La messe commence par une prière. « Je confesse à Dieu tout-puissant, je reconnais devant mes frères que j’ai péché… » Il n’y a pas de cantiques. C’est une messe basse, non chantée. « A la fois pour être discrets et parce que les chants sont plus risqués en matière de contamination », précise l’ecclésiastique. Dans son homélie, il évoque l’actualité tout en plongeant dans un passé lointain.

« Les épidémies de peste étaient autrement plus graves que la pandémie actuelle. On n’arrêtait pas la messe pour autant, on poursuivait les sacrements », lance-t-il. Et de finir son sermon : « Les sacrements, comme la charité, sont nécessaires au salut. » Une bonne âme assure la quête. On n’entend pas les pièces qui s’entrechoquent. Dans le panier, on dépose plutôt des billets. Les croyants se souhaitent « la paix du Christ » sans se serrer la main, mais avec un signe de la tête.

« Heureux les invités au repas du Seigneur », convie le curé. Au moment de la célébration de l’Eucharistie, face aux cierges allumés sur l’autel, il met alors son masque et se frotte les mains avec du gel hydroalcoolique. Il est accompagné par deux laïcs pour donner la communion dans la main des participants, et jamais à la bouche. L’office, plus court que d’habitude, s’achève au bout de 35 minutes. « Allez dans la paix du Christ », conclut le maître des lieux qui ne s’attarde pas à l’intérieur de l’édifice.
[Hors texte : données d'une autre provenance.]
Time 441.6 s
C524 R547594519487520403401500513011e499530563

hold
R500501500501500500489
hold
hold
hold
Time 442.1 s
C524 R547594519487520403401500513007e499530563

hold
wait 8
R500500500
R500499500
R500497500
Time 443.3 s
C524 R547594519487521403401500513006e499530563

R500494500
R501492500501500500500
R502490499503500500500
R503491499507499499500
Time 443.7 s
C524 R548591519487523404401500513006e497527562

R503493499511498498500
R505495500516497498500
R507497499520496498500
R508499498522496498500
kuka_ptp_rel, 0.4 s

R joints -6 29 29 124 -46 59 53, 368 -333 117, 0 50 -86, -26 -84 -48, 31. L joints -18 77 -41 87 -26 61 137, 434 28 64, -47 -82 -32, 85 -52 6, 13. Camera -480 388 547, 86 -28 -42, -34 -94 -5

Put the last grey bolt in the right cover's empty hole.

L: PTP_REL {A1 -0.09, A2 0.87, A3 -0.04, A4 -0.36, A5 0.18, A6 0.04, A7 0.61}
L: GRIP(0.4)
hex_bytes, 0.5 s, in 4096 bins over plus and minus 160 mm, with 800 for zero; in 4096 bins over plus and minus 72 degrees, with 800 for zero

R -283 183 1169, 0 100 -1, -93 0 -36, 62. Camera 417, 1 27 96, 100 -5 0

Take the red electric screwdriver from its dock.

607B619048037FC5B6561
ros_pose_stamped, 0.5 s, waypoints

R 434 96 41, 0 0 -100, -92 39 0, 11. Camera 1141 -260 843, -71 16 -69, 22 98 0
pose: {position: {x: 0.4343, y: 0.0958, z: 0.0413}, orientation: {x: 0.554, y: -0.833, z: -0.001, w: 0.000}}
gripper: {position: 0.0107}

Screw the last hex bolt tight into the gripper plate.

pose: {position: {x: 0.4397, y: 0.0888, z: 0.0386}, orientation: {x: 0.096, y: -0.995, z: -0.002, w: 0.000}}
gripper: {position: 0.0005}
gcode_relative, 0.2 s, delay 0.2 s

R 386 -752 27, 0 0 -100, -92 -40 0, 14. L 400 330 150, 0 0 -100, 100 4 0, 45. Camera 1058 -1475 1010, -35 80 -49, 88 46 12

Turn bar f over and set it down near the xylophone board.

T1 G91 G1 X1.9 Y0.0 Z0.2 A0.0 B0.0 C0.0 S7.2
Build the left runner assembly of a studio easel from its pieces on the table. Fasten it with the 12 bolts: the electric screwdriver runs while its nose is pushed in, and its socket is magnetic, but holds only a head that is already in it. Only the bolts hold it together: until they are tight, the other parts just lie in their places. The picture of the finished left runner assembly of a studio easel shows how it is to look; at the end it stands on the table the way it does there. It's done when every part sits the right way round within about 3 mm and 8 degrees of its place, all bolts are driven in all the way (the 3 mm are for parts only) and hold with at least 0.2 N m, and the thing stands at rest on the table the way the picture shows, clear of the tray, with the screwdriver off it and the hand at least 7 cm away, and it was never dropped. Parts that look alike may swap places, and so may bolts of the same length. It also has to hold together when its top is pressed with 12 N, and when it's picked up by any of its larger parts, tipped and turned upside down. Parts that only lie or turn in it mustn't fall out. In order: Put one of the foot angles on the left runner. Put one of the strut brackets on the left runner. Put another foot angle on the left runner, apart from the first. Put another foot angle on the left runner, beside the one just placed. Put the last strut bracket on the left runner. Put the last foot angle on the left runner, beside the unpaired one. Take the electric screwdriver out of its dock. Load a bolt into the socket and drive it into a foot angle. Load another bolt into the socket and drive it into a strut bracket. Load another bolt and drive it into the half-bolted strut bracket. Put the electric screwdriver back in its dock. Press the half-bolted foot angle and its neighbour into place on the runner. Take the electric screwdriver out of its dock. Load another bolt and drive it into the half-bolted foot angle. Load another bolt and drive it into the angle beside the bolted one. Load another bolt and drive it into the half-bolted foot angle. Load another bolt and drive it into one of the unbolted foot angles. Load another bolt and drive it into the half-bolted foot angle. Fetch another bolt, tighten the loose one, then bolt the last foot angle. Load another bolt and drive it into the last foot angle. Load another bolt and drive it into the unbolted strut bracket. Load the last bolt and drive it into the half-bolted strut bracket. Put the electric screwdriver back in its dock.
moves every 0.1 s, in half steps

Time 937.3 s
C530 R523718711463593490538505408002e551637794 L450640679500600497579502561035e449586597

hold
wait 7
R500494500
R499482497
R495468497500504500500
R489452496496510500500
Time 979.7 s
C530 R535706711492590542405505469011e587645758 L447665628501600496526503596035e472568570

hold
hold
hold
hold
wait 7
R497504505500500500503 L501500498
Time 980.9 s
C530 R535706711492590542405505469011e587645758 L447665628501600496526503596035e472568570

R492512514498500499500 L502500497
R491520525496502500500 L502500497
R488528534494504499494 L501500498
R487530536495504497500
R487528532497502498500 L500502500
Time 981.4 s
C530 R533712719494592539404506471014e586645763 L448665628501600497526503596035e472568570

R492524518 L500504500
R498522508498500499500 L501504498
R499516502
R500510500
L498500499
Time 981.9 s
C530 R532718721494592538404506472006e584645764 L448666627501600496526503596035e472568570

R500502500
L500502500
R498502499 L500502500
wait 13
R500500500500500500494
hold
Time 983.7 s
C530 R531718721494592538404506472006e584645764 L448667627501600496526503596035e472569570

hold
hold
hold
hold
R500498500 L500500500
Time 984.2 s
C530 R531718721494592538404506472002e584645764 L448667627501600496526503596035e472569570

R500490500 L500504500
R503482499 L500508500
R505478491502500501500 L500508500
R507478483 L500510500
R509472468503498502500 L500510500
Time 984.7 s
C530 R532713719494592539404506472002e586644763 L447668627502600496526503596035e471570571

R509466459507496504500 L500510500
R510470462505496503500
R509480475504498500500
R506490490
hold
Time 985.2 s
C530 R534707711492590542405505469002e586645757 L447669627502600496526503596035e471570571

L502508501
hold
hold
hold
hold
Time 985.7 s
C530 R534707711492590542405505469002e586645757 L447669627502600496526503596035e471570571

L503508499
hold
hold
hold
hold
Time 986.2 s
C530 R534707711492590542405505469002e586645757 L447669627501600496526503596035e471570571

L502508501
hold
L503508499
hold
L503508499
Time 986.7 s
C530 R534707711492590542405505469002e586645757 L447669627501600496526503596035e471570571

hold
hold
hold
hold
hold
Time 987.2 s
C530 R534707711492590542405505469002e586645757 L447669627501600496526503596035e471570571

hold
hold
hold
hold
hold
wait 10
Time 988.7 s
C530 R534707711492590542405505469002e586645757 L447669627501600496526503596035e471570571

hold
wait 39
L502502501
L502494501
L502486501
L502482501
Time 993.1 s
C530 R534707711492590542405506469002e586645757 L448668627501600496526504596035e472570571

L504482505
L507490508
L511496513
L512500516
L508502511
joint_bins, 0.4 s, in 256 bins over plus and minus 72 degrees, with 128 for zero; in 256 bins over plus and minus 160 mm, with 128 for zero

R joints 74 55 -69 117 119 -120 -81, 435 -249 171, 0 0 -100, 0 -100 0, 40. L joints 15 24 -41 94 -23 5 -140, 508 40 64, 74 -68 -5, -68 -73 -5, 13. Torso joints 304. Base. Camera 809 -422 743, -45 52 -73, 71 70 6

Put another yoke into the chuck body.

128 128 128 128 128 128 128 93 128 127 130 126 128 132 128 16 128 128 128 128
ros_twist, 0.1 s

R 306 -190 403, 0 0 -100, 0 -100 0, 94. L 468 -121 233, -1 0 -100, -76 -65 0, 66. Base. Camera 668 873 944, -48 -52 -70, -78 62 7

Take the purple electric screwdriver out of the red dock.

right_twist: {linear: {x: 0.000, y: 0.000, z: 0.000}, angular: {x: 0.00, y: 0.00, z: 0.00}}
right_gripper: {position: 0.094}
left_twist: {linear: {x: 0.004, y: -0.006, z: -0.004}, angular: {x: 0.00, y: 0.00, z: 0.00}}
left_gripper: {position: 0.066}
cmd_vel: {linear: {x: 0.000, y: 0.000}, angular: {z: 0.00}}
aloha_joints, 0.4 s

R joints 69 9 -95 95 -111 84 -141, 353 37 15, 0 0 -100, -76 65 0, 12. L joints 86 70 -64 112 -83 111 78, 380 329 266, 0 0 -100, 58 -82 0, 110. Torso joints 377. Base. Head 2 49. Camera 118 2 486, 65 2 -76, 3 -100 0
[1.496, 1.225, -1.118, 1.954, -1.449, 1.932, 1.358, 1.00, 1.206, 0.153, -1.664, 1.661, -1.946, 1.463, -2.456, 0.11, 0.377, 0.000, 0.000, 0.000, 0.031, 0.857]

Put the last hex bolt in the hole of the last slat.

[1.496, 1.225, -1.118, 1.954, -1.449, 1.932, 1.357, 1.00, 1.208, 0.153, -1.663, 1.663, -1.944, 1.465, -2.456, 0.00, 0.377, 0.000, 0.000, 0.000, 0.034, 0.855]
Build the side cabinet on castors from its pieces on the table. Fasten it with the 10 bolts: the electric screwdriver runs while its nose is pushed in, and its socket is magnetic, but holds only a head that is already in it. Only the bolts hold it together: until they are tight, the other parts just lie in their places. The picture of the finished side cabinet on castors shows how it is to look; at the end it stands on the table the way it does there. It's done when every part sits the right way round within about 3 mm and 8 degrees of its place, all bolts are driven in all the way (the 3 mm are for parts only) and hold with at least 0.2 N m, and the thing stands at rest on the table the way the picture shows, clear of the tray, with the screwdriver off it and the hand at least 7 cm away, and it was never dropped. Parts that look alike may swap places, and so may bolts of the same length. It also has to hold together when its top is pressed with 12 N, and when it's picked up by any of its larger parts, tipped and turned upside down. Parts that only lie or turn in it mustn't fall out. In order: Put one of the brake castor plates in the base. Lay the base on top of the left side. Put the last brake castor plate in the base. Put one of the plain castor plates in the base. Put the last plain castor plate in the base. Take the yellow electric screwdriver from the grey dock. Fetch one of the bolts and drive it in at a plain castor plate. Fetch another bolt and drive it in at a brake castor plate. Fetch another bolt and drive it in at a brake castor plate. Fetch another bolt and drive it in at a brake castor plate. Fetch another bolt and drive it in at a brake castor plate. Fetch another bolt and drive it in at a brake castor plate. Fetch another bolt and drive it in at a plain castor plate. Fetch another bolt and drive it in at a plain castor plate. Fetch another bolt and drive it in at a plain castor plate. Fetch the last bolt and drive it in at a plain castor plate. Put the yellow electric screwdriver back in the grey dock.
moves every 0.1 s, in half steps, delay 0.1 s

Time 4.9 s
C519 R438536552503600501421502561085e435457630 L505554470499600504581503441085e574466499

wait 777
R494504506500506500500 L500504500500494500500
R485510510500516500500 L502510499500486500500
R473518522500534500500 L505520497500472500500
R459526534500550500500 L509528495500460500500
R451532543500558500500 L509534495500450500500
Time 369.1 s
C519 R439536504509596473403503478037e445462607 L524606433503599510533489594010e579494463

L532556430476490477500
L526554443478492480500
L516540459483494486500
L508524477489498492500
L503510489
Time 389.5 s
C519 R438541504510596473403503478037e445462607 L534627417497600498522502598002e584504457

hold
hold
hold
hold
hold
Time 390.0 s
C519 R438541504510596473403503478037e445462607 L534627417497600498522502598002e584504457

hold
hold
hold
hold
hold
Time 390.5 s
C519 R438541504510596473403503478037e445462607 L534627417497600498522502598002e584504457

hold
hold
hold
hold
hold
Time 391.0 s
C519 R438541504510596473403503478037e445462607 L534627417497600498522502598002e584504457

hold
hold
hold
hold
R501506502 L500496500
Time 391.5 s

Les troupes catholiques se dispersent discrètement, par petits groupes, via les deux sorties dont une seulement connue des initiés. « On a de la chance d’avoir cette messe, il faut la savourer », témoigne une vieille dame au moment de retrouver l’air frais. Mais d’ajouter : « On est comme si on faisait quelque chose de mal, c’est abominable cette sensation… »

Le curé, lui, dit adieu à ses ouailles sur le parvis. « Merci padre ! », encense une paroissienne. En enfreignant la loi, « le berger et ses brebis » risquent une amende pour non-respect du confinement, mais aussi une fermeture du lieu de culte par les autorités. « Le risque, c’est aussi de perdre mon boulot, que mon évêque m’interdise de célébrer et que cela crée des divisions », redoute-t-il.

A la Conférence des évêques de France (CEF), « on réprouve ces pratiques qui sont illégales ». « Je trouve ça stupide d’ignorer la loi alors que nous devons montrer, nous aussi catholiques, que nous participons à la lutte contre l’épidémie. Cela jette un soupçon sur l’ensemble de l’Église », regrette son porte-parole Vincent Neymon."